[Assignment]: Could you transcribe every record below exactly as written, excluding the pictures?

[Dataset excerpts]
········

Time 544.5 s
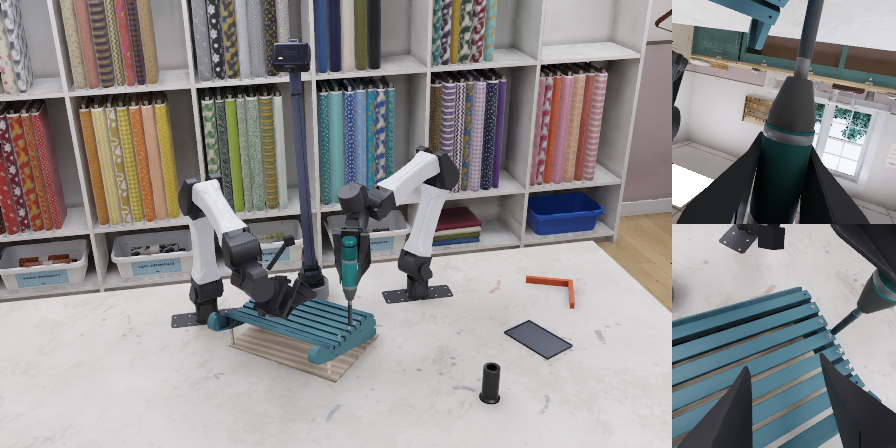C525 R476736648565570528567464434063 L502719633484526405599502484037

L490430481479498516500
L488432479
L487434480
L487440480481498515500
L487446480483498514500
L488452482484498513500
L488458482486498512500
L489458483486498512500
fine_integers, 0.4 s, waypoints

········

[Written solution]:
Time 544.5 s
C525 R476736648565570528567464434063 L502719633484526405599502484037

L490430481479498516500
L488432479
L487434480
L487440480481498515500
L487446480483498514500
L488452482484498513500
L488458482486498512500
L489458483486498512500
fine_integers, 0.4 s, waypoints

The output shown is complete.